Although he smartly side-stepped the issue of the financial implications of the abandoned first match of the tour, which was to have been played against the Nikky Openheimer XI at Randjiesfontein yesterday and has cost the development programme R100 000, a relaxed Lara, captain of the first West Indies team to play a test series in this country, was more than happy that the first game would be ``symbolically held in Soweto''.
The tourists arrived mid-morning yesterday after spending a week in limbo at a hotel near Heathrow airport west of London where their contractual future was signed after four days of heavy negotiation.
Neither Lara, nor Clive Lloyd, the team's manager, were prepared to answer questions on what was contained in the four-page document and signed by the West Indies Cricket Board and the 16 players.
``It is a private document and a matter between us (as players) and the board (as our employers),'' he said. The comment was supported by Lloyd.

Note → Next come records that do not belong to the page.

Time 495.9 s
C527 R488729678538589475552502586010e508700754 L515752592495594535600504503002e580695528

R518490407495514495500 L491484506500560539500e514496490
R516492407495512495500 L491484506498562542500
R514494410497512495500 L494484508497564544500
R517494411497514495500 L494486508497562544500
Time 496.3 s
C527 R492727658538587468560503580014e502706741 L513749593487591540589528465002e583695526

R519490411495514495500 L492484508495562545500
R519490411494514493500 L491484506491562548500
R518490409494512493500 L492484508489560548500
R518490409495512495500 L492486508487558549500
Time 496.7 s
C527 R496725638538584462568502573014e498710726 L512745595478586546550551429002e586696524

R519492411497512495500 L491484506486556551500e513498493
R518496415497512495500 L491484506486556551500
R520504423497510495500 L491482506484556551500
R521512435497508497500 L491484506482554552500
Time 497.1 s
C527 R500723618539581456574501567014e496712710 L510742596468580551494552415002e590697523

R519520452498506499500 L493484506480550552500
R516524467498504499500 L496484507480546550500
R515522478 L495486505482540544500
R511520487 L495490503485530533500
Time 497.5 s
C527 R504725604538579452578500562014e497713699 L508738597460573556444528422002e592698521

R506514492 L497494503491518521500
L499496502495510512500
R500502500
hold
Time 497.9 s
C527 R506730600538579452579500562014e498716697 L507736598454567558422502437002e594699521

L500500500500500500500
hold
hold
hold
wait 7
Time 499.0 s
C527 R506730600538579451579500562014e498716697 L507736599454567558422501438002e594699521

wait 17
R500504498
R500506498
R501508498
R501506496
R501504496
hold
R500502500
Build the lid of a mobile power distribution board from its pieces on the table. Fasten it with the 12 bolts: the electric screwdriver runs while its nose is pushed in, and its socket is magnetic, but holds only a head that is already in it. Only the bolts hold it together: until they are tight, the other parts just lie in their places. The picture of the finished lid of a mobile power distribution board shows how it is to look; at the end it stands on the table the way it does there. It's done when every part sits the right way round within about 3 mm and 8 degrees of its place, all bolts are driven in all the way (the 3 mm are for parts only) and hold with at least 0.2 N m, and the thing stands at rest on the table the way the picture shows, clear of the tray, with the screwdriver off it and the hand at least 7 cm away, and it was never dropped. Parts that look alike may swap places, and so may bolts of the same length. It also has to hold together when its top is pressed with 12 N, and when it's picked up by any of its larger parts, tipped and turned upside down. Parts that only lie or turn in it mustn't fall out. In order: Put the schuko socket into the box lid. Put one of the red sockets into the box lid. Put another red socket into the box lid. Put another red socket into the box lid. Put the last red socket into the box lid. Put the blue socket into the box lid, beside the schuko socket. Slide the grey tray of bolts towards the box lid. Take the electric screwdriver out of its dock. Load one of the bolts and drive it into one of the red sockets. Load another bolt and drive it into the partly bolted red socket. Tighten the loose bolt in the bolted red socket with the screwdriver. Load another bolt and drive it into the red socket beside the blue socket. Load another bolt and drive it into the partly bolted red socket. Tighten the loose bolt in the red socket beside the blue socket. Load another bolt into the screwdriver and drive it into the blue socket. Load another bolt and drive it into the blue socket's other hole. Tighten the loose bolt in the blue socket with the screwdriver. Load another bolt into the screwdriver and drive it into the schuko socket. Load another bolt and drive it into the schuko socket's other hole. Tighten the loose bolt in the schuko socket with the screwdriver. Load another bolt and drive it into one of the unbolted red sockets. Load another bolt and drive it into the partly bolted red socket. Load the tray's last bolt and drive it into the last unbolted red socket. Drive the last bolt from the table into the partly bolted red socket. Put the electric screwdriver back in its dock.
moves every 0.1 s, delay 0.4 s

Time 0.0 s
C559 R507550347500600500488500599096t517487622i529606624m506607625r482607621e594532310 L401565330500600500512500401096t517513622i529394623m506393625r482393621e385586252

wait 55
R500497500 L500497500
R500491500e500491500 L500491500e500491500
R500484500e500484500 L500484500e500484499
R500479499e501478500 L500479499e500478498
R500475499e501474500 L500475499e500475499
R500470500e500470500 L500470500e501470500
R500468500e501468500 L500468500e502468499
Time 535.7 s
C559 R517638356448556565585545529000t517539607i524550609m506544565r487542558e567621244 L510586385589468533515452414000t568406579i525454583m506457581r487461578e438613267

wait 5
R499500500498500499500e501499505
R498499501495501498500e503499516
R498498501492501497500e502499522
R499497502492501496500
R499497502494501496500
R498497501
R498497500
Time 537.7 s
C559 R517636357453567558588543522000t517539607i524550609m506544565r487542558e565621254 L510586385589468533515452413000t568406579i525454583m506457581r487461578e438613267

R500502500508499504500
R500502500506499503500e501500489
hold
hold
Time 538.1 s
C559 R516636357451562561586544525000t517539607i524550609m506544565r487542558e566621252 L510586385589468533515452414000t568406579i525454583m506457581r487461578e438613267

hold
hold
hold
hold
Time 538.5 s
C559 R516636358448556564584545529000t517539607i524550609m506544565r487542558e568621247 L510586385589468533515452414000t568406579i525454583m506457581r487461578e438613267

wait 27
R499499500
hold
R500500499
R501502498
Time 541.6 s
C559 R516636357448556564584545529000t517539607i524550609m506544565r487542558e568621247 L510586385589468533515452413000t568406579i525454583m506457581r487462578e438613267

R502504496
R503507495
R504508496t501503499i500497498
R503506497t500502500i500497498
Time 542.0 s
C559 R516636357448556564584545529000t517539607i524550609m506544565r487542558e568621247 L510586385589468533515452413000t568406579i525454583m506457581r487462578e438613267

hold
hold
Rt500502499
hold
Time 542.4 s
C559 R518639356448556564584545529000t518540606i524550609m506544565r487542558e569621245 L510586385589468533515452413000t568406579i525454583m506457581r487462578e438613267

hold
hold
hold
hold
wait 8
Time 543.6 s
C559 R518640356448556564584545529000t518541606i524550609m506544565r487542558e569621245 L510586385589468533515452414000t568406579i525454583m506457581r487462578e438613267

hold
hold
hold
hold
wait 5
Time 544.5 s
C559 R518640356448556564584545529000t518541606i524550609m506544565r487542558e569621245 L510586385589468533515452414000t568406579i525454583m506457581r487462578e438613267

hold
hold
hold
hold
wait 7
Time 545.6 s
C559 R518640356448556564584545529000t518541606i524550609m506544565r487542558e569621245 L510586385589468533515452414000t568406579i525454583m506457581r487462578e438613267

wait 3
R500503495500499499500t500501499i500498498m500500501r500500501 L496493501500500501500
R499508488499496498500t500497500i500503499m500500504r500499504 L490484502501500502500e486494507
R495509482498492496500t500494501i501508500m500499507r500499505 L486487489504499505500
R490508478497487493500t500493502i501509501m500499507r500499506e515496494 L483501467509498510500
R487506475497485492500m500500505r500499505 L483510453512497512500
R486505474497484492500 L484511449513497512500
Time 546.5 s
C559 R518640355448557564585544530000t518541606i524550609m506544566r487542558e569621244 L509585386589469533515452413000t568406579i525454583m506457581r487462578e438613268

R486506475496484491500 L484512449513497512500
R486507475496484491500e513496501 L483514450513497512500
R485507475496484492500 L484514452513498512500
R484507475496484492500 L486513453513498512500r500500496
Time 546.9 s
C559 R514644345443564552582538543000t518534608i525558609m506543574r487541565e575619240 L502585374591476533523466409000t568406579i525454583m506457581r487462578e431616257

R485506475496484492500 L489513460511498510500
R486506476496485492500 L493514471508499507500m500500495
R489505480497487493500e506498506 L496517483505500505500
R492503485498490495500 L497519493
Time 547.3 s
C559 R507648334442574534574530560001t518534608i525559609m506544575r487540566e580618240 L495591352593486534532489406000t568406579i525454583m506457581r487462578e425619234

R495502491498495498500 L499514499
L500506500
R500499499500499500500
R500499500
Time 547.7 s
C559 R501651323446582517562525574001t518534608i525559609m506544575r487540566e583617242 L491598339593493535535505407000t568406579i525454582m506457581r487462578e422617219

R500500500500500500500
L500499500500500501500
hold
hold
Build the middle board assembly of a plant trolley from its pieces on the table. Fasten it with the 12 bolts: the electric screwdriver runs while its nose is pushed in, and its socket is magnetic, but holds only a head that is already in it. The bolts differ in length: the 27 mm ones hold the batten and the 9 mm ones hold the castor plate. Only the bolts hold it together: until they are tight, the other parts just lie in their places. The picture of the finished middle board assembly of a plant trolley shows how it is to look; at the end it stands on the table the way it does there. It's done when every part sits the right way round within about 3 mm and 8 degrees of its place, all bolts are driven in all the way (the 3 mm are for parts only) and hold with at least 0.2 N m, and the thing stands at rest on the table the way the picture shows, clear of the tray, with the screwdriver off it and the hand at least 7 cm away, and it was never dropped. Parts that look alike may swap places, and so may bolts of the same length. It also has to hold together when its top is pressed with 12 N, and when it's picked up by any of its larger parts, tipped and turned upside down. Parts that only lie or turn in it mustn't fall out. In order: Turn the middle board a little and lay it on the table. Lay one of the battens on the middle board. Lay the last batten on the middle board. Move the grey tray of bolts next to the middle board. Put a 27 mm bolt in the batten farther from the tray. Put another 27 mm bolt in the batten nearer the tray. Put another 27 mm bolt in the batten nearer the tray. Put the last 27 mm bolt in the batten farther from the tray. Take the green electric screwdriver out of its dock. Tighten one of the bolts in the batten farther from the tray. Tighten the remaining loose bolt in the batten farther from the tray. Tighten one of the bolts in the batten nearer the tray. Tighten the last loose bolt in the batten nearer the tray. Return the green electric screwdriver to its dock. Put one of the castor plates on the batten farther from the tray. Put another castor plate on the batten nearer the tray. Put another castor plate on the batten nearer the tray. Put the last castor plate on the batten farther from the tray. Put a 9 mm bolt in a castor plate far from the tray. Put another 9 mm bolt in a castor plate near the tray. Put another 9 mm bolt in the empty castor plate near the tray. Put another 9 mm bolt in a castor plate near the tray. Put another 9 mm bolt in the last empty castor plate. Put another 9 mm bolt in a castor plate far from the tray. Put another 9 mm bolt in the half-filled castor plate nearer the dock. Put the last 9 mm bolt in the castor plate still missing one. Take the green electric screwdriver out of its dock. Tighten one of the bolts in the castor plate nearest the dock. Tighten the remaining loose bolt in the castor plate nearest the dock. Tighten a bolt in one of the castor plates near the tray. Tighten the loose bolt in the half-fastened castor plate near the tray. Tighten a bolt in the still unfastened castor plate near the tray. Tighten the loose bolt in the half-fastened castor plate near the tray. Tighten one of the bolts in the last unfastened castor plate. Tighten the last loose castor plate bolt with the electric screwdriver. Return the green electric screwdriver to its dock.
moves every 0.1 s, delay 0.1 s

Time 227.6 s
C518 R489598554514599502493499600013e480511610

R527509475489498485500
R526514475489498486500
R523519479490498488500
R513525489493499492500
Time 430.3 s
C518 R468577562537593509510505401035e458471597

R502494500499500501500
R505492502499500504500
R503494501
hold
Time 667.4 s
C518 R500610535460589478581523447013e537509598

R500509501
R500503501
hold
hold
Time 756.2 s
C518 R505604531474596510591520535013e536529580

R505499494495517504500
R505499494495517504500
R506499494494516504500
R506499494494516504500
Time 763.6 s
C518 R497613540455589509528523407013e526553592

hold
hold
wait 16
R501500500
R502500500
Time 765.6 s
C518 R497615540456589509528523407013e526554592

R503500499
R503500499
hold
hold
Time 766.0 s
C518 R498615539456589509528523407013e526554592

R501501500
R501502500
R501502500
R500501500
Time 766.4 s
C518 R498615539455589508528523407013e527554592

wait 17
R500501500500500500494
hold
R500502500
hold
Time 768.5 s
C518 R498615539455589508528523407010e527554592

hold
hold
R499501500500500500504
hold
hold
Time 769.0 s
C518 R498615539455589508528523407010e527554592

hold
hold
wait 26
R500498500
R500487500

The view among the players, however, was that there had been a misunderstanding between the touring team and the WICB and this gap had now been close, which was confirmed by Robert Holder, of the WI Players' Association. And as the left-hand opening batsman Clayton Lambert, who once played for Northerns, later confirmed, the team ``was fully committed to this tour from the moment we were selected.''
It was a matter of sorting out the long-term contractual future of the players and, as Lara contritely put it at the media conference late yesterday, ``I wish to apologise to the people of South Africa for the delay in the start of the West Indies tour.''
Lara said the 14 members of the touring party who were in South Africa, along with Courtney Walsh and Curtly Ambrose, who missed Monday's flight from London to Johannesburg, were keen to play in the match.
``We will have to select the side with care,'' he said, although Jimmy Adams is to miss the first match after three stitches were put in a cut in a finger of his right hand.
Both Lara and Lloyd did their best to steer clear of the polemic issues which put the full team's arrival back a week. And Dr Ali Bacher, managing director of the United Cricket Board, said the costs of the hotel accommodation in London, along with air flights and other costs would be settled ``once the dust has cleared''.
He confirmed an early statement that there was no plan for the UCB to get involved in what was a ``domestic dispute over tour monies and contracts''. He said he gad gone to England to help broker an accommodation between the players and the WICB.
``There was a lot of hard bargaining, but I was only involved when it was necessary and asked to join the discussions,'' he said.
Dr Bacher admitted there was a time on Monday, when negotiations seemed to have stalled, that he was he worried about the tour starting today. Had it been a tour of Australia, England or another country he doubted whether the outcome would have been as easy as it turned out.
The final document was signed shortly before 8pm Monday night after which there was a madcap dash by negotiating team and the players for the aircraft. And example of their commitment to fly to South Africa was that the players had their kit and bags packed and waiting to be put aboard the aircraft.